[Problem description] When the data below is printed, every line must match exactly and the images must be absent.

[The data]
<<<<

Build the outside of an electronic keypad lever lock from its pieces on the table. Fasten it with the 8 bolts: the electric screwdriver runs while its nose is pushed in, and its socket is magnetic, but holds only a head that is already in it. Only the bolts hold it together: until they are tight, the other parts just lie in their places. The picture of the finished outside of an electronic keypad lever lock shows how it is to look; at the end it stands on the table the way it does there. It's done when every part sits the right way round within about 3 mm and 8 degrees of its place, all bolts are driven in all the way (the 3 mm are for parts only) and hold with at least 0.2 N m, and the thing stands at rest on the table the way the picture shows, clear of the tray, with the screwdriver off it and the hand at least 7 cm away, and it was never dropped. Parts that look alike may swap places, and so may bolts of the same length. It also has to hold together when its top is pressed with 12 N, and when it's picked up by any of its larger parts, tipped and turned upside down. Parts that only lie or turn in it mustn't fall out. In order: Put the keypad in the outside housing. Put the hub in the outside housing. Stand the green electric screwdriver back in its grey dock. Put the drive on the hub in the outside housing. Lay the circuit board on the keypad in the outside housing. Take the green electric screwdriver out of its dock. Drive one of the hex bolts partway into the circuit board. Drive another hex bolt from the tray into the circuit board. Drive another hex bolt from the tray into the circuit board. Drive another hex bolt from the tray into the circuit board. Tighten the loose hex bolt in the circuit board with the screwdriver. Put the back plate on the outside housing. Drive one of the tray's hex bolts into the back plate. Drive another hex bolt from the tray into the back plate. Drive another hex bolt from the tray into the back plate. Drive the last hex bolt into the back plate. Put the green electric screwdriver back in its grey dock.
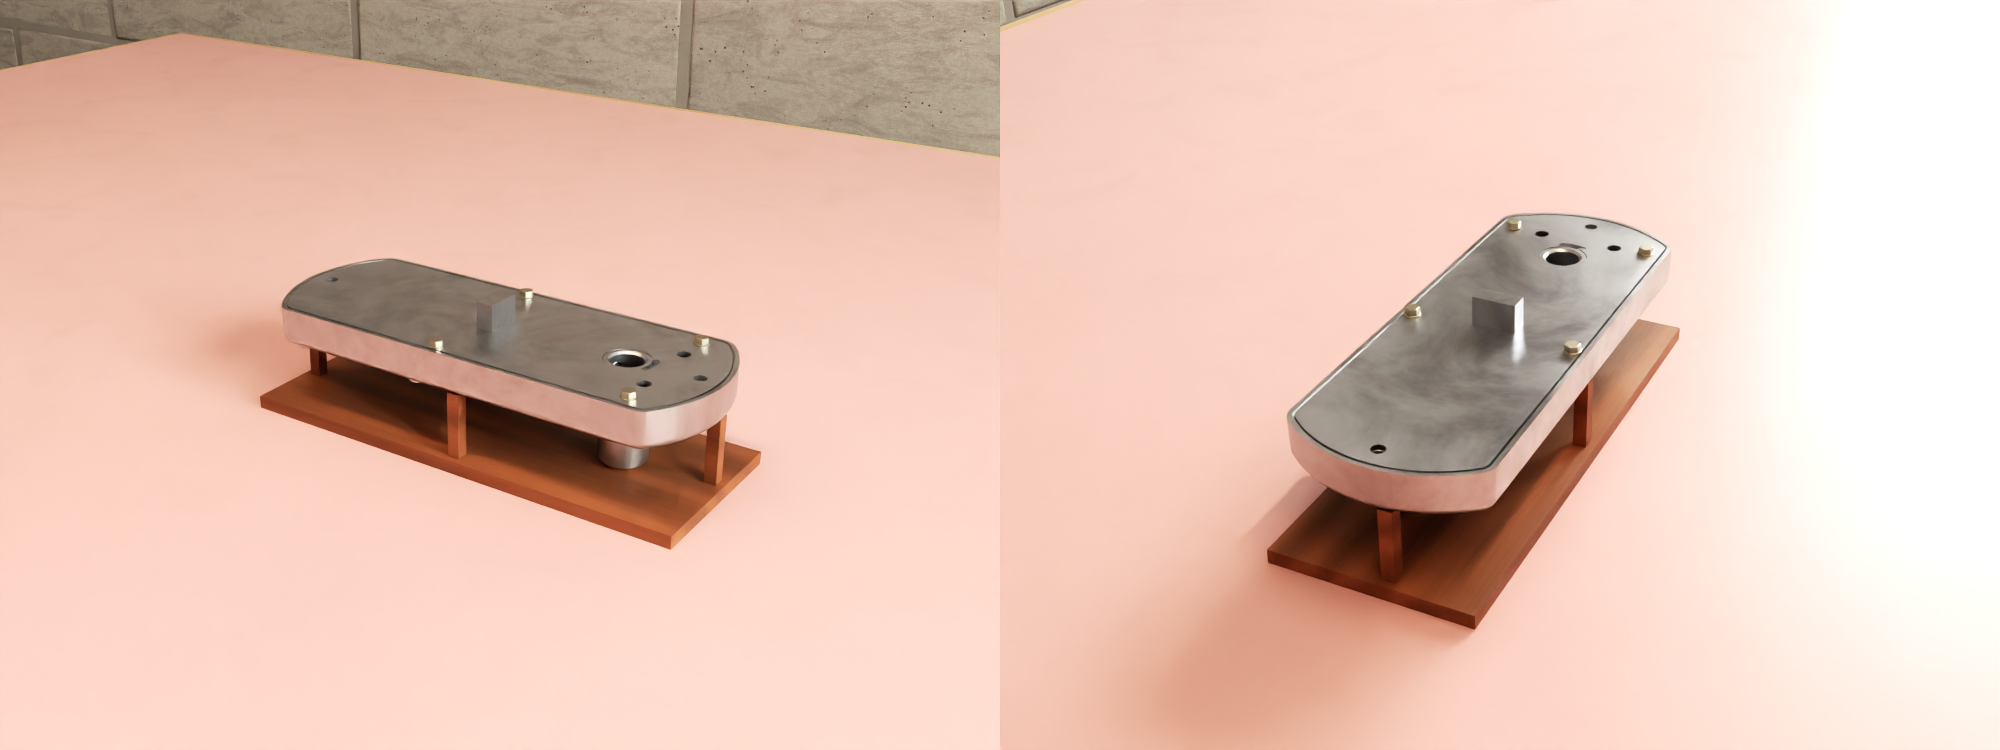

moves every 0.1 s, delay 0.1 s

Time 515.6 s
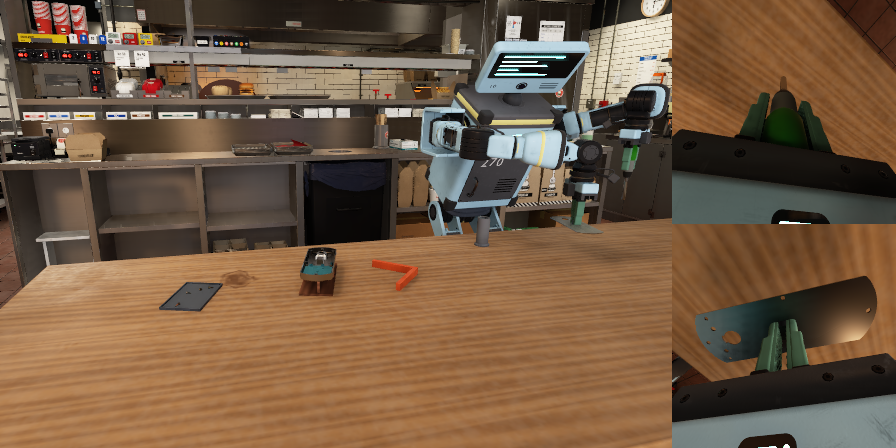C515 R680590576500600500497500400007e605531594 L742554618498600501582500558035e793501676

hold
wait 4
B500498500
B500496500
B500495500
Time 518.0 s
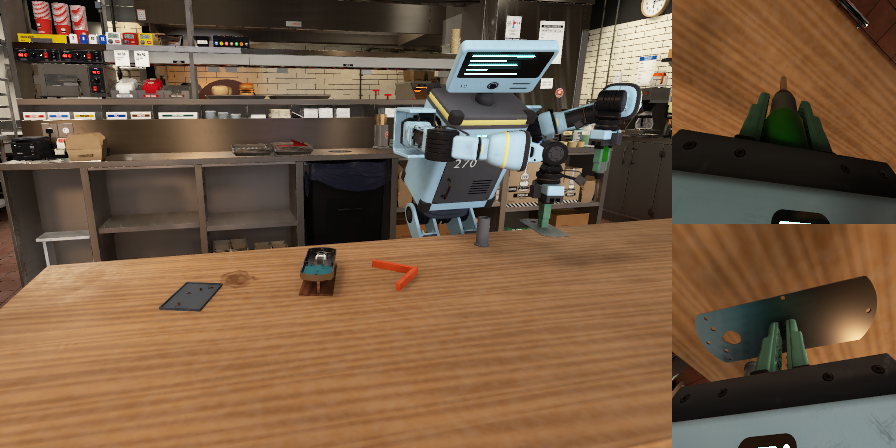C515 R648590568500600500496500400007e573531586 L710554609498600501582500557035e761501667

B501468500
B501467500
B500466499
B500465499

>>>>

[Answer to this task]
Build the outside of an electronic keypad lever lock from its pieces on the table. Fasten it with the 8 bolts: the electric screwdriver runs while its nose is pushed in, and its socket is magnetic, but holds only a head that is already in it. Only the bolts hold it together: until they are tight, the other parts just lie in their places. The picture of the finished outside of an electronic keypad lever lock shows how it is to look; at the end it stands on the table the way it does there. It's done when every part sits the right way round within about 3 mm and 8 degrees of its place, all bolts are driven in all the way (the 3 mm are for parts only) and hold with at least 0.2 N m, and the thing stands at rest on the table the way the picture shows, clear of the tray, with the screwdriver off it and the hand at least 7 cm away, and it was never dropped. Parts that look alike may swap places, and so may bolts of the same length. It also has to hold together when its top is pressed with 12 N, and when it's picked up by any of its larger parts, tipped and turned upside down. Parts that only lie or turn in it mustn't fall out. In order: Put the keypad in the outside housing. Put the hub in the outside housing. Stand the green electric screwdriver back in its grey dock. Put the drive on the hub in the outside housing. Lay the circuit board on the keypad in the outside housing. Take the green electric screwdriver out of its dock. Drive one of the hex bolts partway into the circuit board. Drive another hex bolt from the tray into the circuit board. Drive another hex bolt from the tray into the circuit board. Drive another hex bolt from the tray into the circuit board. Tighten the loose hex bolt in the circuit board with the screwdriver. Put the back plate on the outside housing. Drive one of the tray's hex bolts into the back plate. Drive another hex bolt from the tray into the back plate. Drive another hex bolt from the tray into the back plate. Drive the last hex bolt into the back plate. Put the green electric screwdriver back in its grey dock.

moves every 0.1 s, delay 0.1 s

Time 515.6 s
C515 R680590576500600500497500400007e605531594 L742554618498600501582500558035e793501676

hold
wait 4
B500498500
B500496500
B500495500
Time 518.0 s
C515 R648590568500600500496500400007e573531586 L710554609498600501582500557035e761501667

B501468500
B501467500
B500466499
B500465499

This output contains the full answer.